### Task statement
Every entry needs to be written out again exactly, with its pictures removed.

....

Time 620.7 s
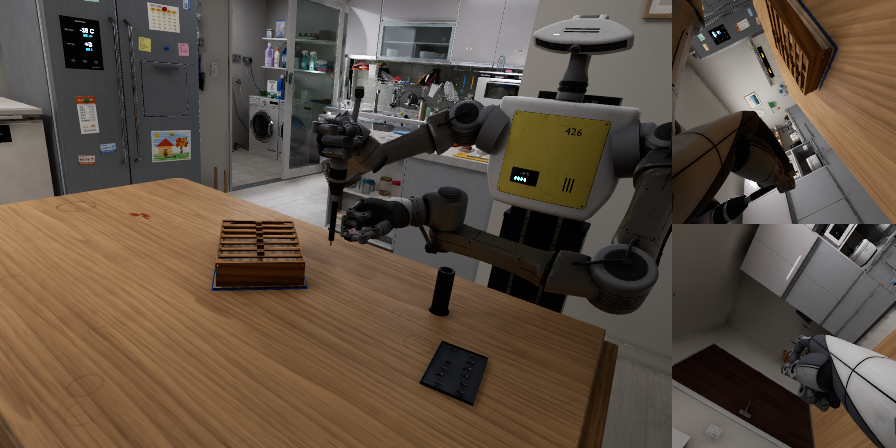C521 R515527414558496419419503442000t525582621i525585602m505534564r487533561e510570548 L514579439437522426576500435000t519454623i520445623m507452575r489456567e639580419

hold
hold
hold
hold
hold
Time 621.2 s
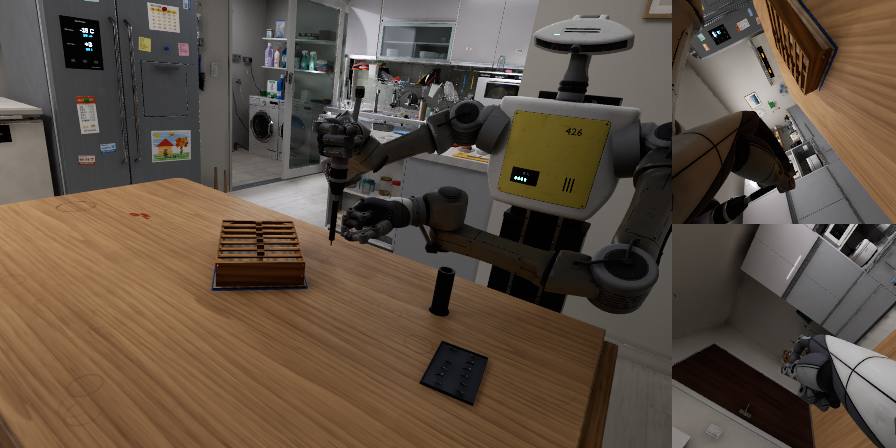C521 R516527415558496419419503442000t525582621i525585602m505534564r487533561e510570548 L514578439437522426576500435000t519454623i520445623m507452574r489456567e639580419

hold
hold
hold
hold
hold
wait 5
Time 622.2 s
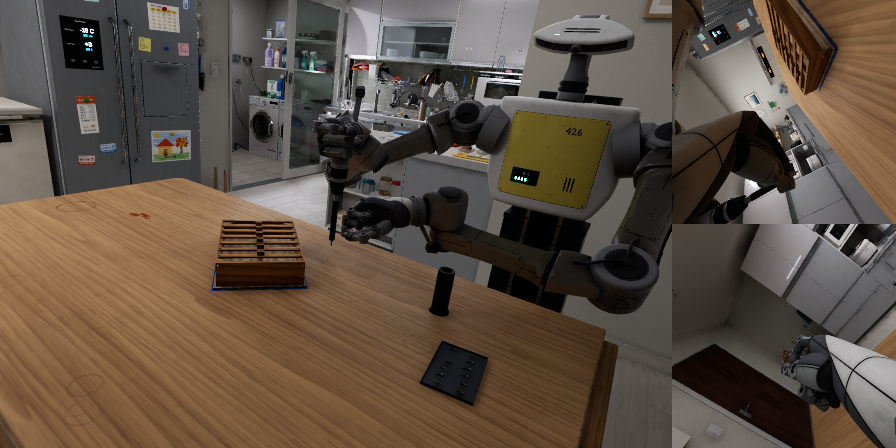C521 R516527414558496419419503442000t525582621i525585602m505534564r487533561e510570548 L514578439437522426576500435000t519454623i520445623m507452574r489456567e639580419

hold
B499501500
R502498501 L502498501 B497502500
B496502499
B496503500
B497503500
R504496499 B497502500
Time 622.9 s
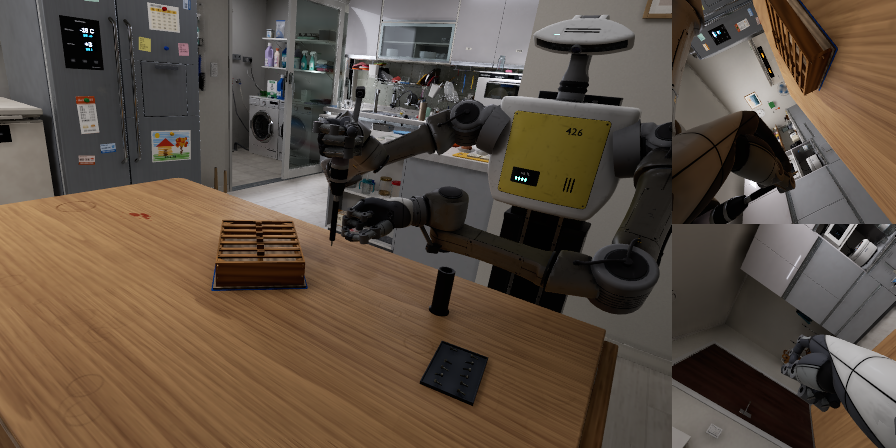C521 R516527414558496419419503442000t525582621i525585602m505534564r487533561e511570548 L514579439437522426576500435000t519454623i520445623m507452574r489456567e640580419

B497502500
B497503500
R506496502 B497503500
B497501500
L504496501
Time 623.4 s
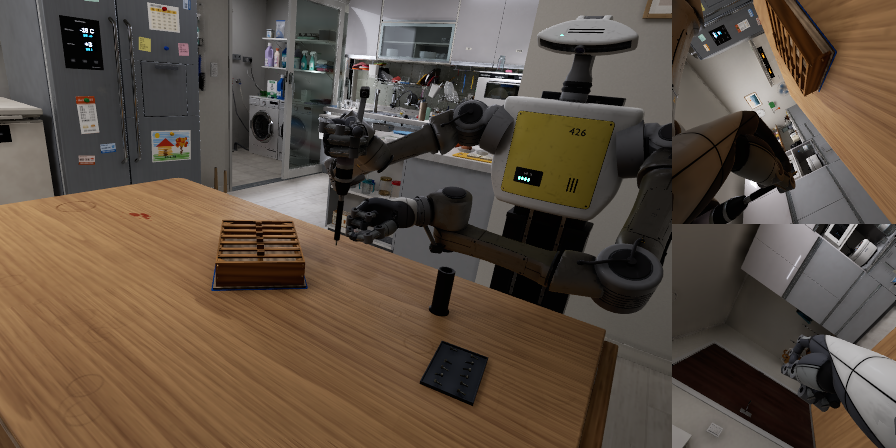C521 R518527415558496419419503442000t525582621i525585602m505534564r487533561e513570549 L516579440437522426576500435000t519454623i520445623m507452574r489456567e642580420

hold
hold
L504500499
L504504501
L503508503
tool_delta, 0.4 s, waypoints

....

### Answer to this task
Time 620.7 s
C521 R515527414558496419419503442000t525582621i525585602m505534564r487533561e510570548 L514579439437522426576500435000t519454623i520445623m507452575r489456567e639580419

hold
hold
hold
hold
hold
Time 621.2 s
C521 R516527415558496419419503442000t525582621i525585602m505534564r487533561e510570548 L514578439437522426576500435000t519454623i520445623m507452574r489456567e639580419

hold
hold
hold
hold
hold
wait 5
Time 622.2 s
C521 R516527414558496419419503442000t525582621i525585602m505534564r487533561e510570548 L514578439437522426576500435000t519454623i520445623m507452574r489456567e639580419

hold
B499501500
R502498501 L502498501 B497502500
B496502499
B496503500
B497503500
R504496499 B497502500
Time 622.9 s
C521 R516527414558496419419503442000t525582621i525585602m505534564r487533561e511570548 L514579439437522426576500435000t519454623i520445623m507452574r489456567e640580419

B497502500
B497503500
R506496502 B497503500
B497501500
L504496501
Time 623.4 s
C521 R518527415558496419419503442000t525582621i525585602m505534564r487533561e513570549 L516579440437522426576500435000t519454623i520445623m507452574r489456567e642580420

hold
hold
L504500499
L504504501
L503508503
tool_delta, 0.4 s, waypoints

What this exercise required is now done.